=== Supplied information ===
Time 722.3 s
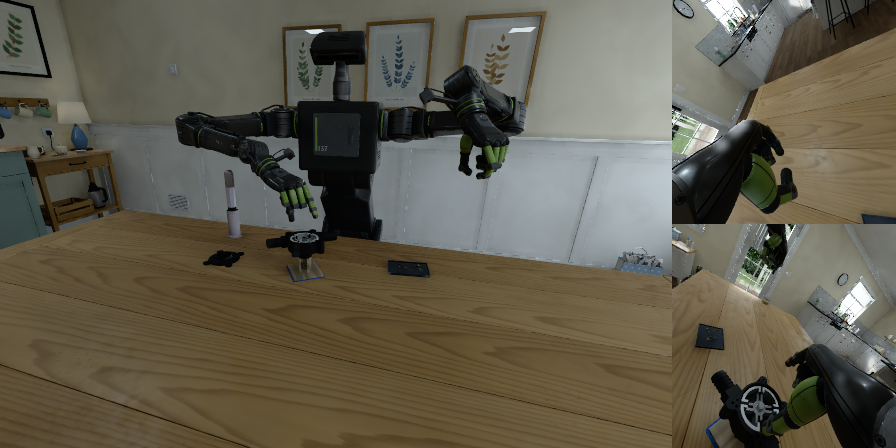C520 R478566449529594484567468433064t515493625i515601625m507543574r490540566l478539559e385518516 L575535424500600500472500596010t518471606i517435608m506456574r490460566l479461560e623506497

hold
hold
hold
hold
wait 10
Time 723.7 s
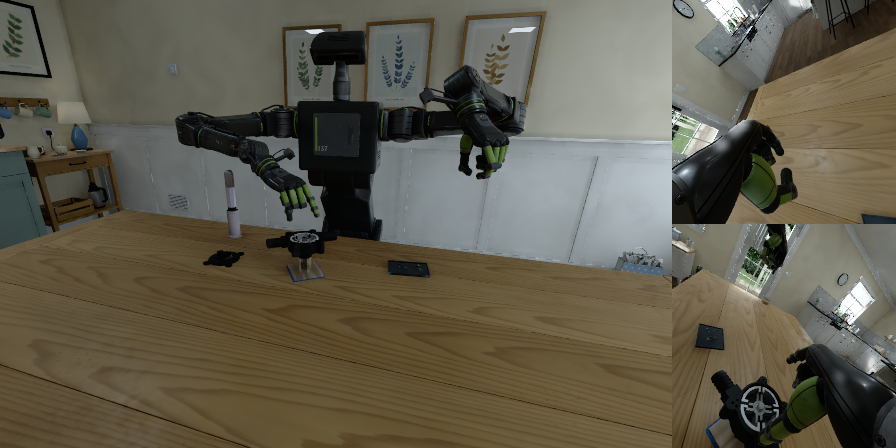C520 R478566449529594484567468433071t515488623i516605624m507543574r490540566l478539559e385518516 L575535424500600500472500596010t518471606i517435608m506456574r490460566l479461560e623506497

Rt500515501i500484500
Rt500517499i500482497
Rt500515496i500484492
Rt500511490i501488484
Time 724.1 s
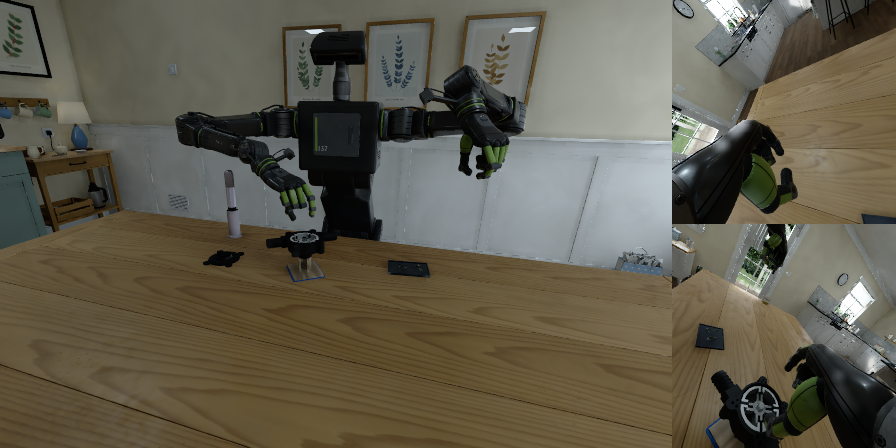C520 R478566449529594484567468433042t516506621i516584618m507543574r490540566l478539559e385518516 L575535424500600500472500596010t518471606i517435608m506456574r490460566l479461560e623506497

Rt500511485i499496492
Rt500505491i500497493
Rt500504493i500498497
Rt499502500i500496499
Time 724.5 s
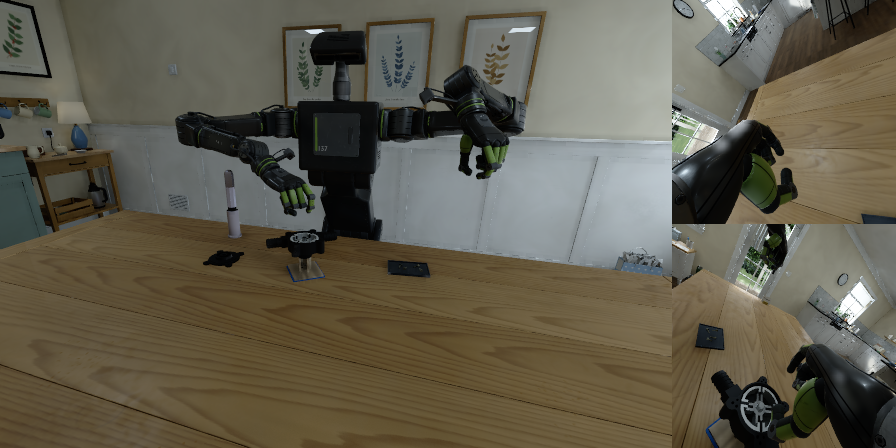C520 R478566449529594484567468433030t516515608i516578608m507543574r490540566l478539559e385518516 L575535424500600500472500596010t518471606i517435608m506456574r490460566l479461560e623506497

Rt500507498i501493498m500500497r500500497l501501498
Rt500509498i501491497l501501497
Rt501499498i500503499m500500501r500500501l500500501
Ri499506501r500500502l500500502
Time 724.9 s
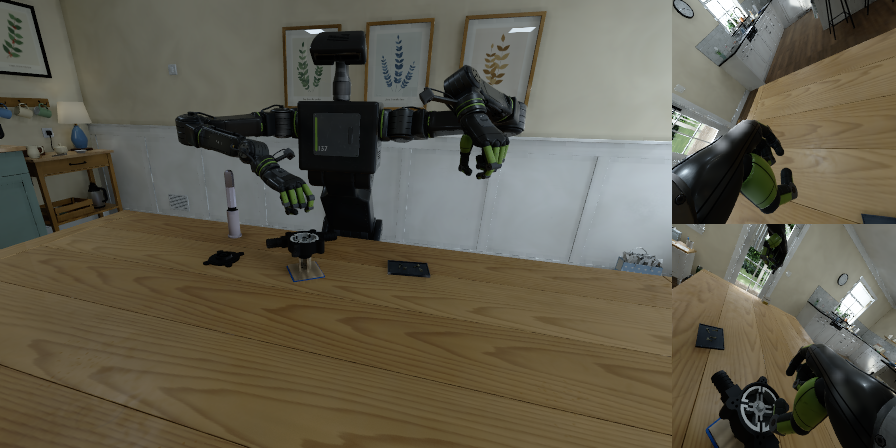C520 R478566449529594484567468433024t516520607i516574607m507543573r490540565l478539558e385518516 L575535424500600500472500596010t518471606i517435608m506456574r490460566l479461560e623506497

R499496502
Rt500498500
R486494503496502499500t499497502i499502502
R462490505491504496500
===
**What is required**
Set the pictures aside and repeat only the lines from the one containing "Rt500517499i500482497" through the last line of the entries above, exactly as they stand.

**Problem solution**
Rt500517499i500482497
Rt500515496i500484492
Rt500511490i501488484
Time 724.1 s
C520 R478566449529594484567468433042t516506621i516584618m507543574r490540566l478539559e385518516 L575535424500600500472500596010t518471606i517435608m506456574r490460566l479461560e623506497

Rt500511485i499496492
Rt500505491i500497493
Rt500504493i500498497
Rt499502500i500496499
Time 724.5 s
C520 R478566449529594484567468433030t516515608i516578608m507543574r490540566l478539559e385518516 L575535424500600500472500596010t518471606i517435608m506456574r490460566l479461560e623506497

Rt500507498i501493498m500500497r500500497l501501498
Rt500509498i501491497l501501497
Rt501499498i500503499m500500501r500500501l500500501
Ri499506501r500500502l500500502
Time 724.9 s
C520 R478566449529594484567468433024t516520607i516574607m507543573r490540565l478539558e385518516 L575535424500600500472500596010t518471606i517435608m506456574r490460566l479461560e623506497

R499496502
Rt500498500
R486494503496502499500t499497502i499502502
R462490505491504496500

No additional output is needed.